With the weather finally turning colder many people feel compelled to ‘help out’ waterfowl by bringing them left over bread, chips and other such ‘treats’.
In larger quantities bread can actually be very harmful to waterfowl. Bread (particularly white bread) is high in carbohydrates, but devoid of any other useful nutrient required by ducks and geese.
Ducks and geese naturally have a varied diet including food sources such as aquatic plants, seeds, grasses and insects, but if large quantities of bread are available they will soon succumb and become obese junk food-junkies.
They will also start to suffer from the effects of malnourishment. In both ducks and geese a condition called Angel Wings can be caused by too much bread consumption. Angel Wings will usually render the sufferer flightless for the rest of its life and long-term malnourishment will cause death.

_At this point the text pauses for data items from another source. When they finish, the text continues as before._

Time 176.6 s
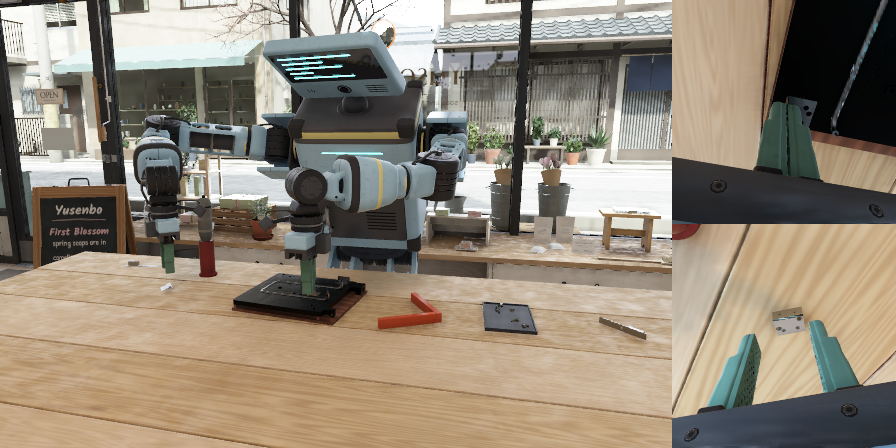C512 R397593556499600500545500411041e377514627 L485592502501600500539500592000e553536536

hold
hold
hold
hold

Often people will go to roughly the same area to feed bread to ducks and geese. This will attract large numbers of ducks and geese to these areas causing them to become over populated and in turn causing large deposit of feces both in the water and on land. These feces combined with left over bread (not consumed by the ducks) can cause excessive algae growth in the water as well as bad smell (particularly in the summer). Poor water quality will have an impact on the overall health of the waterfowl as well as the availability of their natural food sources.
Habituation and altered natural behaviors have been observed in some wild waterfowl as a result of habitually being fed by humans. Habituation of wildlife to humans is never a good thing and should never be encouraged.

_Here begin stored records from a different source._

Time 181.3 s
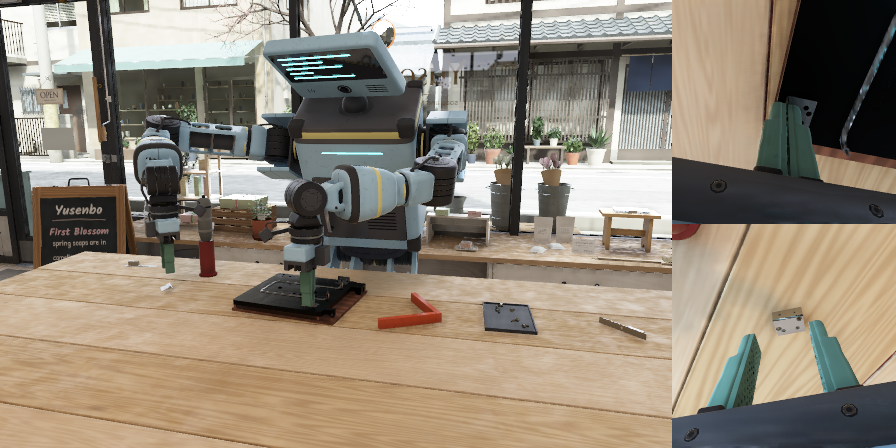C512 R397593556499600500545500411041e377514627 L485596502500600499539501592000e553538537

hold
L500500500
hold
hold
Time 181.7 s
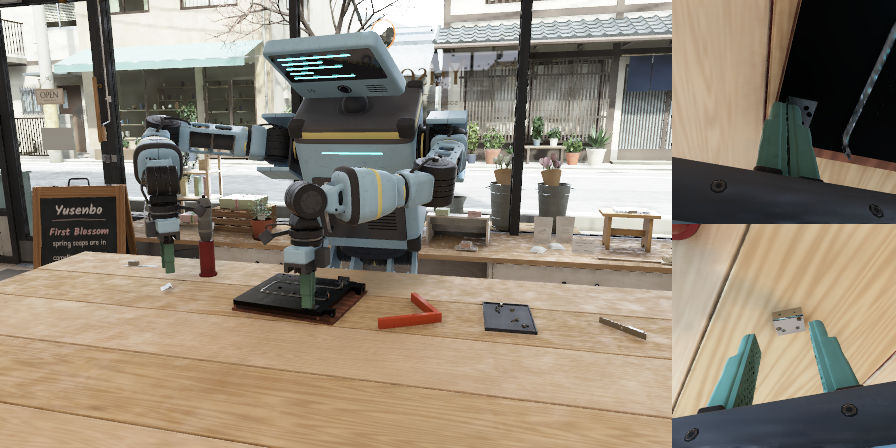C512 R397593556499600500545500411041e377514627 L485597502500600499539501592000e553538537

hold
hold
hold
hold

Ducks and geese rarely need our assistance by way of food. During lengthy extreme cold spells it might be helpful to supplement dabbling ducks such as mallards and also maybe geese or swans with some extra food in the form of cracked corn or duck pellets, but that is not a common occurrence or necessity.
As an alternative to duck feeding I would highly recommend taking your children to a variety of areas where you might sight waterfowl. Pack a bird identification book and binoculars and try to identify the waterfowl you see. This is a great way to enjoy time with your children while learning something.
We are so lucky to have such an abundance of amazing waterfowl migrating through this area and if you look a little closer you will be amazed too.